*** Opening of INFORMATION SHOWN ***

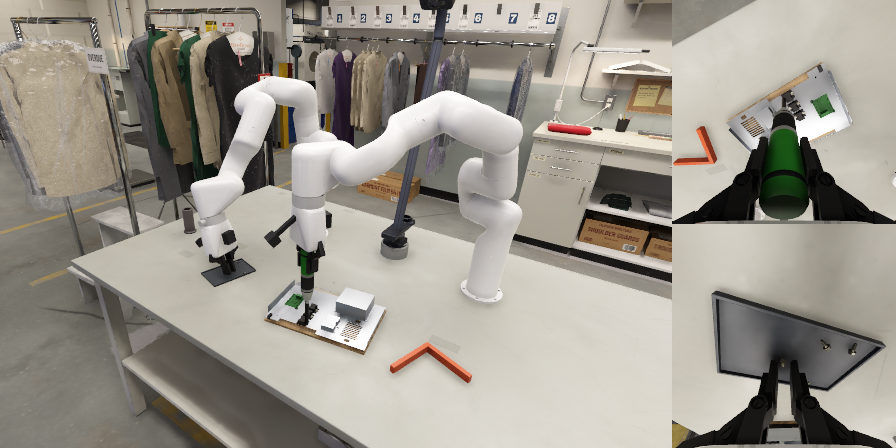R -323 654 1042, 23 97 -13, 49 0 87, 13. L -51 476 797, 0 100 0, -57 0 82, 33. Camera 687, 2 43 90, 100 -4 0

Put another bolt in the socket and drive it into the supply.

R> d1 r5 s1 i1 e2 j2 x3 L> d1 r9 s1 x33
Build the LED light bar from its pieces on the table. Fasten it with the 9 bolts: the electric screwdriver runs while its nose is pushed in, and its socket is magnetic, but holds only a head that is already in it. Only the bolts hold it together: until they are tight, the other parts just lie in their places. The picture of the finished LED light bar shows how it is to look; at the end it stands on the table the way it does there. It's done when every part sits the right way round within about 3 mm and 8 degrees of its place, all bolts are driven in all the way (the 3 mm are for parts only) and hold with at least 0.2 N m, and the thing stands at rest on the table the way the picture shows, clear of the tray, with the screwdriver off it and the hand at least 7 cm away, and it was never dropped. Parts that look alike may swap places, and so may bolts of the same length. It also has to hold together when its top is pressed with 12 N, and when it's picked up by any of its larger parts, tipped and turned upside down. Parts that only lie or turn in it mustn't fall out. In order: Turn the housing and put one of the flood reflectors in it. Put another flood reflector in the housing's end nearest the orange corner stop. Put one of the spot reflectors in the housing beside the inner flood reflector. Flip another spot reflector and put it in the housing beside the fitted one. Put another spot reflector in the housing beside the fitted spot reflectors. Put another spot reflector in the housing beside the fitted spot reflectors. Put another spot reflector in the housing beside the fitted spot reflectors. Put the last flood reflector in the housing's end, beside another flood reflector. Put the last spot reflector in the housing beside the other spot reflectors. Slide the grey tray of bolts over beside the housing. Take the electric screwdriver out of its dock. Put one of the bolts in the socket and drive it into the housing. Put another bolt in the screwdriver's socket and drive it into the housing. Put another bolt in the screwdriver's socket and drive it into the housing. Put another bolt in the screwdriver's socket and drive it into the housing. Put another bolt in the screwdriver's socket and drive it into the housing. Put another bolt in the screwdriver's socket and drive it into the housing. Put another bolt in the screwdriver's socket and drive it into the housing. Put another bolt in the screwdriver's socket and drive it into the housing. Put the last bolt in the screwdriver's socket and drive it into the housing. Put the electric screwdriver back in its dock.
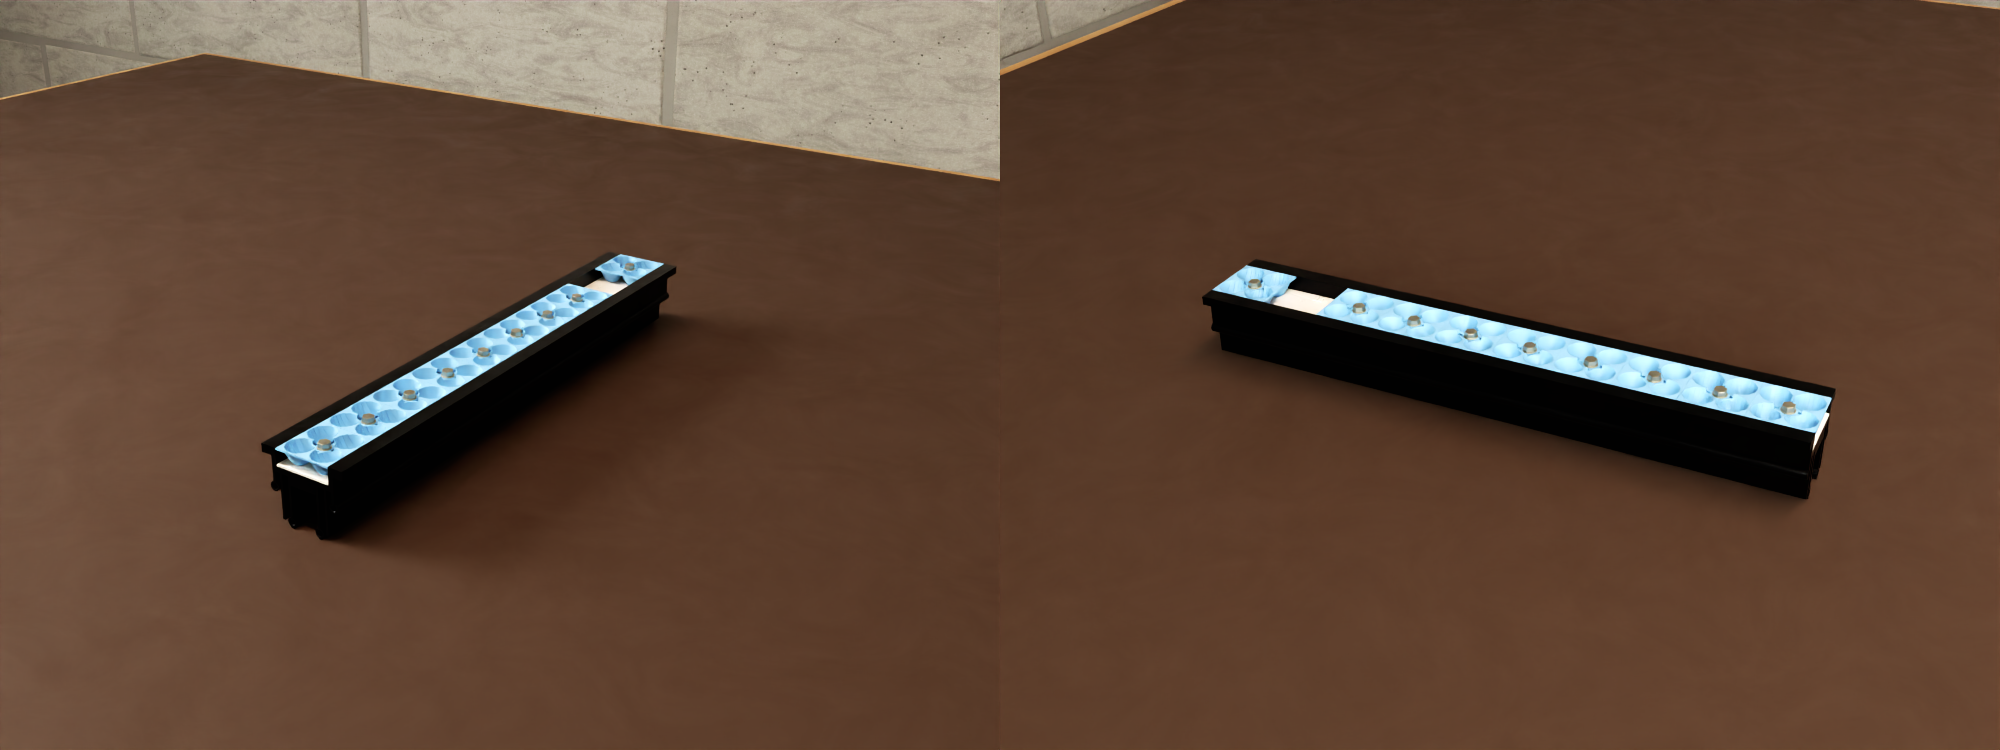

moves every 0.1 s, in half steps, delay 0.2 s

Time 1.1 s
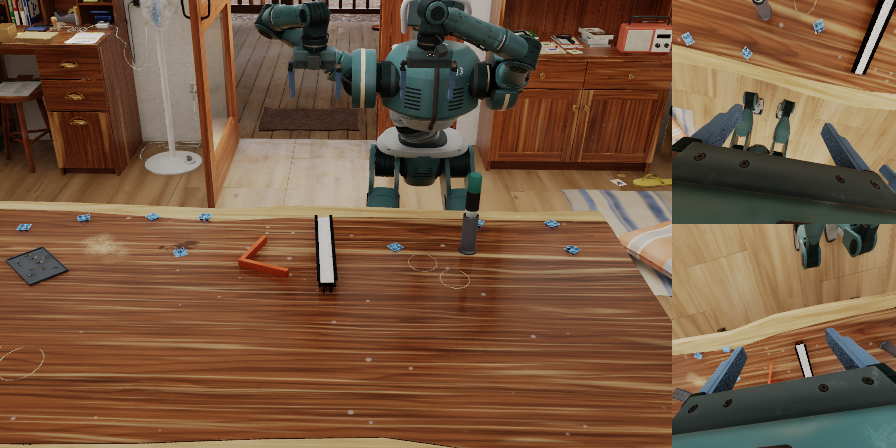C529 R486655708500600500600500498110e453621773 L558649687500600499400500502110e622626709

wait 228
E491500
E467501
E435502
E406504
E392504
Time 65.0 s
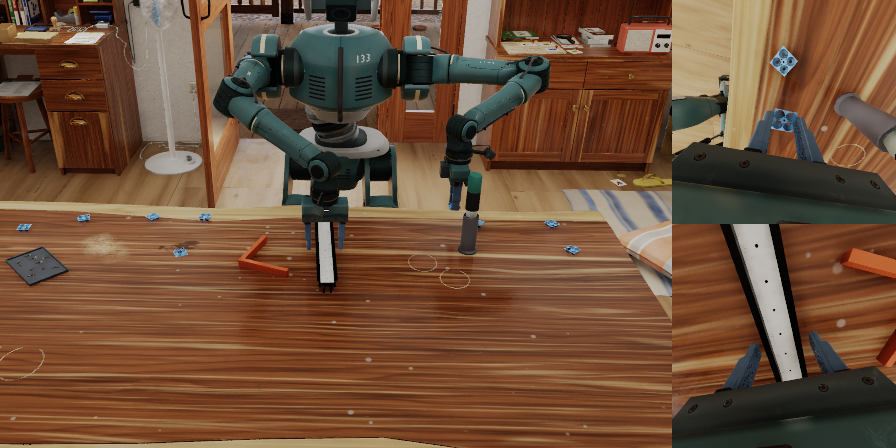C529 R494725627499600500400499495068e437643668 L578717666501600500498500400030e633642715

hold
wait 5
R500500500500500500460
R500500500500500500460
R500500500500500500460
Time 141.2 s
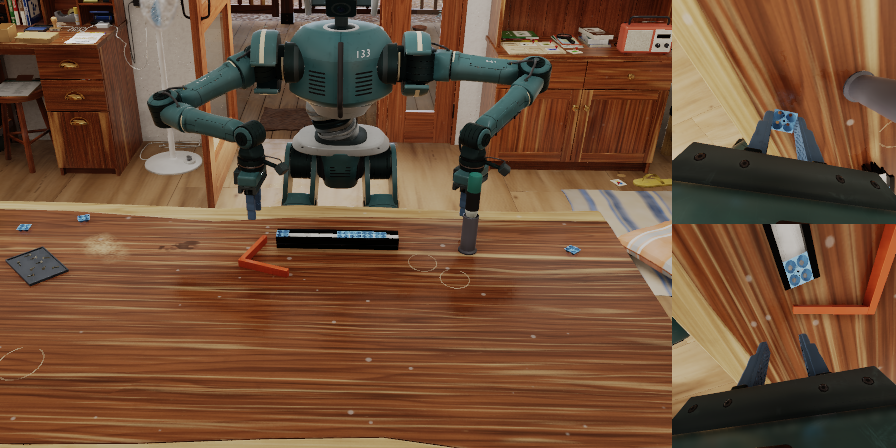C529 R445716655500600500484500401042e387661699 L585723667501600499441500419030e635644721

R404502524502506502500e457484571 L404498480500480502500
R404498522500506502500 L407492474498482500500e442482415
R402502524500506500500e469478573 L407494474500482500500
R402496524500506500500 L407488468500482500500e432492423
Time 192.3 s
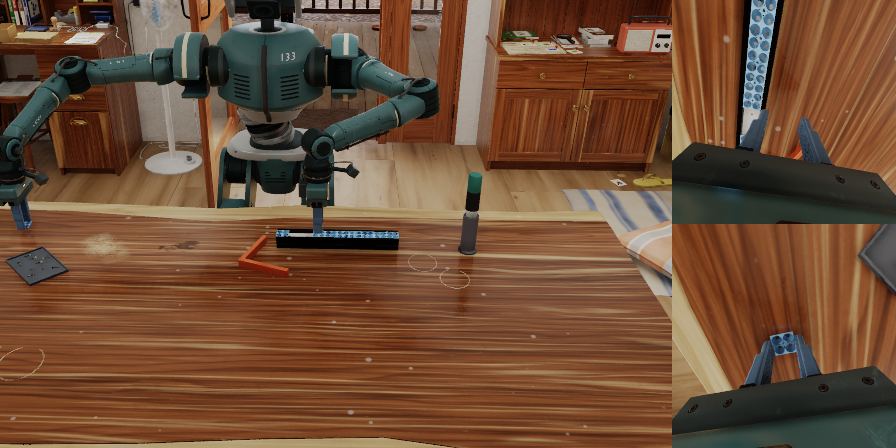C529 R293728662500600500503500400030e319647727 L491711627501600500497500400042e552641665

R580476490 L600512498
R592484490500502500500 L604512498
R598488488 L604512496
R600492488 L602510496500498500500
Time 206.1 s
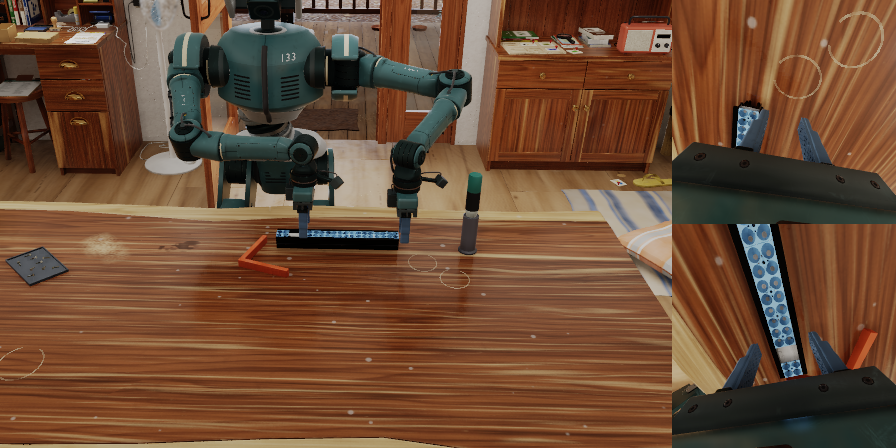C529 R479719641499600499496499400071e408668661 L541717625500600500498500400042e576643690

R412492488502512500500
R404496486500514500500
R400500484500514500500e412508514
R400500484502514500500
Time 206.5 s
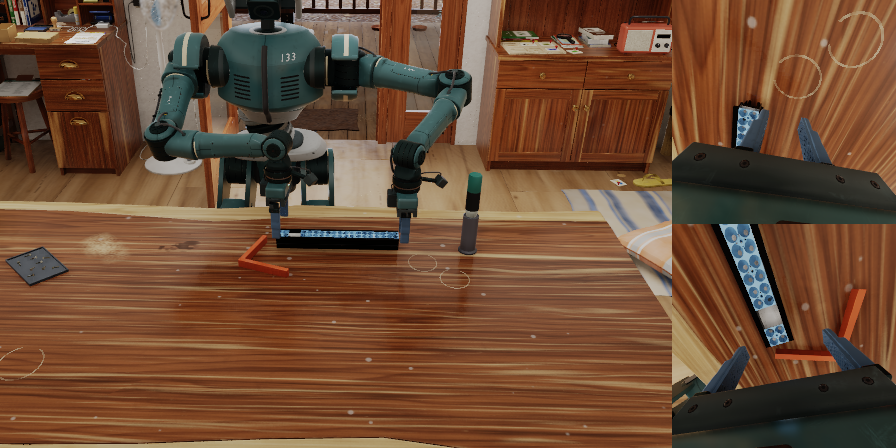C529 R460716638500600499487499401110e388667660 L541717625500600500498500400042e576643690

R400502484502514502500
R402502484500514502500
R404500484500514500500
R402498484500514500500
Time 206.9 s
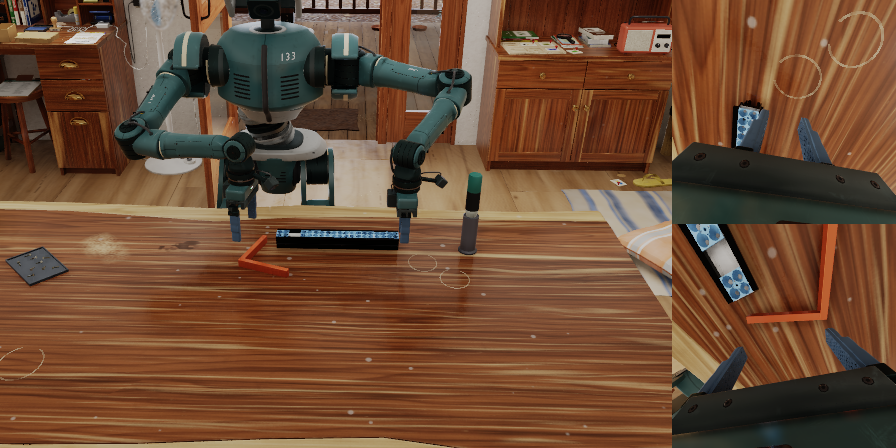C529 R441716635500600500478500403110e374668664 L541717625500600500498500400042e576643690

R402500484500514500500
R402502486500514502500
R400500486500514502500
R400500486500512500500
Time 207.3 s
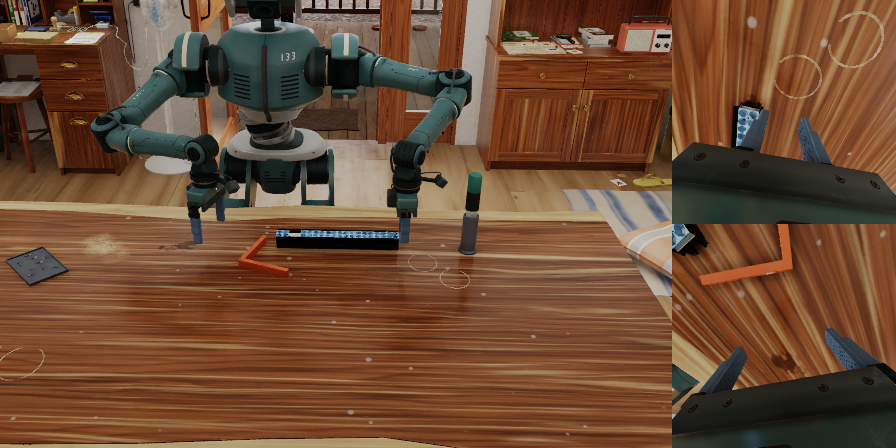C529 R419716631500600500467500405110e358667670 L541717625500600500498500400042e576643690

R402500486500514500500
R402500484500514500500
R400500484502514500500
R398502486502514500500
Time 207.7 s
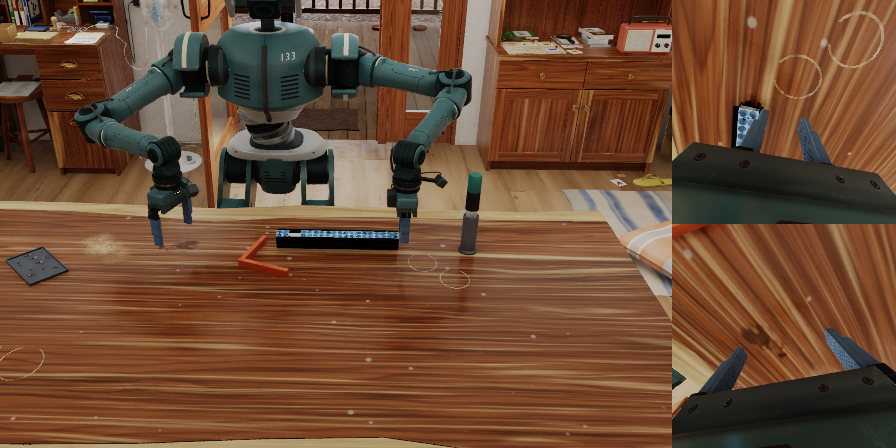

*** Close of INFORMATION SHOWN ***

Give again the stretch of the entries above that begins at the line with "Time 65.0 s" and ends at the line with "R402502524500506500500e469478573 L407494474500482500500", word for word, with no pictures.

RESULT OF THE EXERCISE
Time 65.0 s
C529 R494725627499600500400499495068e437643668 L578717666501600500498500400030e633642715

hold
wait 5
R500500500500500500460
R500500500500500500460
R500500500500500500460
Time 141.2 s
C529 R445716655500600500484500401042e387661699 L585723667501600499441500419030e635644721

R404502524502506502500e457484571 L404498480500480502500
R404498522500506502500 L407492474498482500500e442482415
R402502524500506500500e469478573 L407494474500482500500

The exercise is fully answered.